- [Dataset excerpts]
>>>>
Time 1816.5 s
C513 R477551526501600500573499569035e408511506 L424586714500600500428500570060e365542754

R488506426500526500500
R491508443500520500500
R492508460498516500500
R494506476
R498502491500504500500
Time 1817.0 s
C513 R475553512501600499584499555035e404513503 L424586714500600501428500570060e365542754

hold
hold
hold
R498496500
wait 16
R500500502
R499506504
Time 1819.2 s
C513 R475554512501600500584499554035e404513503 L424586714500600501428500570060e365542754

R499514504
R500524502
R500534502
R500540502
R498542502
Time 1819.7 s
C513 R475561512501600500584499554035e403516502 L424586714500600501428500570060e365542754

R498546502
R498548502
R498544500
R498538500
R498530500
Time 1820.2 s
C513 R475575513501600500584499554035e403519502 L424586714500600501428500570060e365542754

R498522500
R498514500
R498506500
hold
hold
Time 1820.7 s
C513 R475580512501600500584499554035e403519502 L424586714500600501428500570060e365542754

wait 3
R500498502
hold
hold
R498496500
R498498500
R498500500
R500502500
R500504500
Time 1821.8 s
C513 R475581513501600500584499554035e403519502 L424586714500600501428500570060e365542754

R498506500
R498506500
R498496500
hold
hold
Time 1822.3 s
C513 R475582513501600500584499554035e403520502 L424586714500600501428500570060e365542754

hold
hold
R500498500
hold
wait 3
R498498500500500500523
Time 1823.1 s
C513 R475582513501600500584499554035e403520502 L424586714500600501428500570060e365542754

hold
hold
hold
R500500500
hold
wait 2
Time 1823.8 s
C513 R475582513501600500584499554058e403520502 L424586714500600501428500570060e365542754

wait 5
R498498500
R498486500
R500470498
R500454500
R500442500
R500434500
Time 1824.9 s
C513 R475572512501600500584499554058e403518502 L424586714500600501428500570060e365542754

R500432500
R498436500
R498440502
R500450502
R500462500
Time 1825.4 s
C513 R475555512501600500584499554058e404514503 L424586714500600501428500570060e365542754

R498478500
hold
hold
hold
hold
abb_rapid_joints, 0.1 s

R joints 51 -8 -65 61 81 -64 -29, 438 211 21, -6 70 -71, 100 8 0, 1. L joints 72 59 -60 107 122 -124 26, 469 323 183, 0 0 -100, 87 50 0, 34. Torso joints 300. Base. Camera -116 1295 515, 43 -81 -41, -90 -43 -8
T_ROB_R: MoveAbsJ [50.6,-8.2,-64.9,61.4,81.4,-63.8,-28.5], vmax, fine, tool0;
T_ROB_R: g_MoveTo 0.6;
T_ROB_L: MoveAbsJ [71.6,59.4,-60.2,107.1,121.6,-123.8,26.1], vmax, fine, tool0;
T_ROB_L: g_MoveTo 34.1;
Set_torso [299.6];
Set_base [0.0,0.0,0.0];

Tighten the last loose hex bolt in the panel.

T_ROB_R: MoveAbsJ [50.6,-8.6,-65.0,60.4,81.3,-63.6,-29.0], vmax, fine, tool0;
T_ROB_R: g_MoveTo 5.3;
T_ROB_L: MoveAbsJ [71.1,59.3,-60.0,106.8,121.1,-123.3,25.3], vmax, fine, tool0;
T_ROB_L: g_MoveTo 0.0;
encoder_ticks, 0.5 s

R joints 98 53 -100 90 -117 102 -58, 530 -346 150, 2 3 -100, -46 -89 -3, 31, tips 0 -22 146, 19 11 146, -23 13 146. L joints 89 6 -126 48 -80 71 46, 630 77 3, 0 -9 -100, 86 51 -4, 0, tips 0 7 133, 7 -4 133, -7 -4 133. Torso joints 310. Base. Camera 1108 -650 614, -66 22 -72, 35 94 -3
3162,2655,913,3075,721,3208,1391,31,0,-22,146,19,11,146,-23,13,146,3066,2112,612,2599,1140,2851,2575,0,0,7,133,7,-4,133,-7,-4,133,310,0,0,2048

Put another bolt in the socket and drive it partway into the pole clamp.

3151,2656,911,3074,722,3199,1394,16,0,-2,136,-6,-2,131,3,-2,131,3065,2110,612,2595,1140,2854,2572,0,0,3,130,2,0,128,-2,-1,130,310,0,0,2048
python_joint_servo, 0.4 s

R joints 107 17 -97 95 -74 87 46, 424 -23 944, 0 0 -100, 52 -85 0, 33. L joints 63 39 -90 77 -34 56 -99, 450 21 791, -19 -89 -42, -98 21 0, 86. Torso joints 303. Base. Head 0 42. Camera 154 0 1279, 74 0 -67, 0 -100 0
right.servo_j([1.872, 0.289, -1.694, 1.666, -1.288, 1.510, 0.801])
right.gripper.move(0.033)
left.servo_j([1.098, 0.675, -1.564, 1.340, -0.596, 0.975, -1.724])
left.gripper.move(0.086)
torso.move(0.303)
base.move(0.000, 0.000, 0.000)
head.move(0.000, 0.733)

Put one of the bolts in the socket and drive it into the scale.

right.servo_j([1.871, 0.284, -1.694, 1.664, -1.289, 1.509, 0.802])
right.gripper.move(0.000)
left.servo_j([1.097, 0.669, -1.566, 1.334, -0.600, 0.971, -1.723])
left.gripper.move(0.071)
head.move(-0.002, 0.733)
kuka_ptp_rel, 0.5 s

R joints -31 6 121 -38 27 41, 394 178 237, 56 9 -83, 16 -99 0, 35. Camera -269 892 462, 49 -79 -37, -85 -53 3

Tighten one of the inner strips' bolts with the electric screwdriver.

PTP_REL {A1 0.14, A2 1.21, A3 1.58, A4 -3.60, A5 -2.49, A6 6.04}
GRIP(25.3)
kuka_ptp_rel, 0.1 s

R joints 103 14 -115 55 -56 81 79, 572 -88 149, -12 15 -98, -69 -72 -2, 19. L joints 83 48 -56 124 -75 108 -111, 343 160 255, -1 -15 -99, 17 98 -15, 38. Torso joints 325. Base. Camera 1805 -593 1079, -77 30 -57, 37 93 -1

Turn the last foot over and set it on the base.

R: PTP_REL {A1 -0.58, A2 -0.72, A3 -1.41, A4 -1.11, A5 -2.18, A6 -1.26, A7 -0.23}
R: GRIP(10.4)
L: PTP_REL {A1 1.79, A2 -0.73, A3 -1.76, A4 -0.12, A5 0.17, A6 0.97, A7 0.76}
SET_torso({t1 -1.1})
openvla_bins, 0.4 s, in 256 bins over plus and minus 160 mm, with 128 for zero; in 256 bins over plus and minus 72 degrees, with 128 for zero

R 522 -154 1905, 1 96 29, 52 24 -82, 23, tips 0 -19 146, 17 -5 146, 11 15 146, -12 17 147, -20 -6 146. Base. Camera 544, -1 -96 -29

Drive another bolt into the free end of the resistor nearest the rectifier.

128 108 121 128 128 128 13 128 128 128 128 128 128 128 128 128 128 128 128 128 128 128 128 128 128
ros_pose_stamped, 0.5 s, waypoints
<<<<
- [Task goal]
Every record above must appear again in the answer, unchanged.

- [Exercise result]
Time 1816.5 s
C513 R477551526501600500573499569035e408511506 L424586714500600500428500570060e365542754

R488506426500526500500
R491508443500520500500
R492508460498516500500
R494506476
R498502491500504500500
Time 1817.0 s
C513 R475553512501600499584499555035e404513503 L424586714500600501428500570060e365542754

hold
hold
hold
R498496500
wait 16
R500500502
R499506504
Time 1819.2 s
C513 R475554512501600500584499554035e404513503 L424586714500600501428500570060e365542754

R499514504
R500524502
R500534502
R500540502
R498542502
Time 1819.7 s
C513 R475561512501600500584499554035e403516502 L424586714500600501428500570060e365542754

R498546502
R498548502
R498544500
R498538500
R498530500
Time 1820.2 s
C513 R475575513501600500584499554035e403519502 L424586714500600501428500570060e365542754

R498522500
R498514500
R498506500
hold
hold
Time 1820.7 s
C513 R475580512501600500584499554035e403519502 L424586714500600501428500570060e365542754

wait 3
R500498502
hold
hold
R498496500
R498498500
R498500500
R500502500
R500504500
Time 1821.8 s
C513 R475581513501600500584499554035e403519502 L424586714500600501428500570060e365542754

R498506500
R498506500
R498496500
hold
hold
Time 1822.3 s
C513 R475582513501600500584499554035e403520502 L424586714500600501428500570060e365542754

hold
hold
R500498500
hold
wait 3
R498498500500500500523
Time 1823.1 s
C513 R475582513501600500584499554035e403520502 L424586714500600501428500570060e365542754

hold
hold
hold
R500500500
hold
wait 2
Time 1823.8 s
C513 R475582513501600500584499554058e403520502 L424586714500600501428500570060e365542754

wait 5
R498498500
R498486500
R500470498
R500454500
R500442500
R500434500
Time 1824.9 s
C513 R475572512501600500584499554058e403518502 L424586714500600501428500570060e365542754

R500432500
R498436500
R498440502
R500450502
R500462500
Time 1825.4 s
C513 R475555512501600500584499554058e404514503 L424586714500600501428500570060e365542754

R498478500
hold
hold
hold
hold
abb_rapid_joints, 0.1 s

R joints 51 -8 -65 61 81 -64 -29, 438 211 21, -6 70 -71, 100 8 0, 1. L joints 72 59 -60 107 122 -124 26, 469 323 183, 0 0 -100, 87 50 0, 34. Torso joints 300. Base. Camera -116 1295 515, 43 -81 -41, -90 -43 -8
T_ROB_R: MoveAbsJ [50.6,-8.2,-64.9,61.4,81.4,-63.8,-28.5], vmax, fine, tool0;
T_ROB_R: g_MoveTo 0.6;
T_ROB_L: MoveAbsJ [71.6,59.4,-60.2,107.1,121.6,-123.8,26.1], vmax, fine, tool0;
T_ROB_L: g_MoveTo 34.1;
Set_torso [299.6];
Set_base [0.0,0.0,0.0];

Tighten the last loose hex bolt in the panel.

T_ROB_R: MoveAbsJ [50.6,-8.6,-65.0,60.4,81.3,-63.6,-29.0], vmax, fine, tool0;
T_ROB_R: g_MoveTo 5.3;
T_ROB_L: MoveAbsJ [71.1,59.3,-60.0,106.8,121.1,-123.3,25.3], vmax, fine, tool0;
T_ROB_L: g_MoveTo 0.0;
encoder_ticks, 0.5 s

R joints 98 53 -100 90 -117 102 -58, 530 -346 150, 2 3 -100, -46 -89 -3, 31, tips 0 -22 146, 19 11 146, -23 13 146. L joints 89 6 -126 48 -80 71 46, 630 77 3, 0 -9 -100, 86 51 -4, 0, tips 0 7 133, 7 -4 133, -7 -4 133. Torso joints 310. Base. Camera 1108 -650 614, -66 22 -72, 35 94 -3
3162,2655,913,3075,721,3208,1391,31,0,-22,146,19,11,146,-23,13,146,3066,2112,612,2599,1140,2851,2575,0,0,7,133,7,-4,133,-7,-4,133,310,0,0,2048

Put another bolt in the socket and drive it partway into the pole clamp.

3151,2656,911,3074,722,3199,1394,16,0,-2,136,-6,-2,131,3,-2,131,3065,2110,612,2595,1140,2854,2572,0,0,3,130,2,0,128,-2,-1,130,310,0,0,2048
python_joint_servo, 0.4 s

R joints 107 17 -97 95 -74 87 46, 424 -23 944, 0 0 -100, 52 -85 0, 33. L joints 63 39 -90 77 -34 56 -99, 450 21 791, -19 -89 -42, -98 21 0, 86. Torso joints 303. Base. Head 0 42. Camera 154 0 1279, 74 0 -67, 0 -100 0
right.servo_j([1.872, 0.289, -1.694, 1.666, -1.288, 1.510, 0.801])
right.gripper.move(0.033)
left.servo_j([1.098, 0.675, -1.564, 1.340, -0.596, 0.975, -1.724])
left.gripper.move(0.086)
torso.move(0.303)
base.move(0.000, 0.000, 0.000)
head.move(0.000, 0.733)

Put one of the bolts in the socket and drive it into the scale.

right.servo_j([1.871, 0.284, -1.694, 1.664, -1.289, 1.509, 0.802])
right.gripper.move(0.000)
left.servo_j([1.097, 0.669, -1.566, 1.334, -0.600, 0.971, -1.723])
left.gripper.move(0.071)
head.move(-0.002, 0.733)
kuka_ptp_rel, 0.5 s

R joints -31 6 121 -38 27 41, 394 178 237, 56 9 -83, 16 -99 0, 35. Camera -269 892 462, 49 -79 -37, -85 -53 3

Tighten one of the inner strips' bolts with the electric screwdriver.

PTP_REL {A1 0.14, A2 1.21, A3 1.58, A4 -3.60, A5 -2.49, A6 6.04}
GRIP(25.3)
kuka_ptp_rel, 0.1 s

R joints 103 14 -115 55 -56 81 79, 572 -88 149, -12 15 -98, -69 -72 -2, 19. L joints 83 48 -56 124 -75 108 -111, 343 160 255, -1 -15 -99, 17 98 -15, 38. Torso joints 325. Base. Camera 1805 -593 1079, -77 30 -57, 37 93 -1

Turn the last foot over and set it on the base.

R: PTP_REL {A1 -0.58, A2 -0.72, A3 -1.41, A4 -1.11, A5 -2.18, A6 -1.26, A7 -0.23}
R: GRIP(10.4)
L: PTP_REL {A1 1.79, A2 -0.73, A3 -1.76, A4 -0.12, A5 0.17, A6 0.97, A7 0.76}
SET_torso({t1 -1.1})
openvla_bins, 0.4 s, in 256 bins over plus and minus 160 mm, with 128 for zero; in 256 bins over plus and minus 72 degrees, with 128 for zero

R 522 -154 1905, 1 96 29, 52 24 -82, 23, tips 0 -19 146, 17 -5 146, 11 15 146, -12 17 147, -20 -6 146. Base. Camera 544, -1 -96 -29

Drive another bolt into the free end of the resistor nearest the rectifier.

128 108 121 128 128 128 13 128 128 128 128 128 128 128 128 128 128 128 128 128 128 128 128 128 128
ros_pose_stamped, 0.5 s, waypoints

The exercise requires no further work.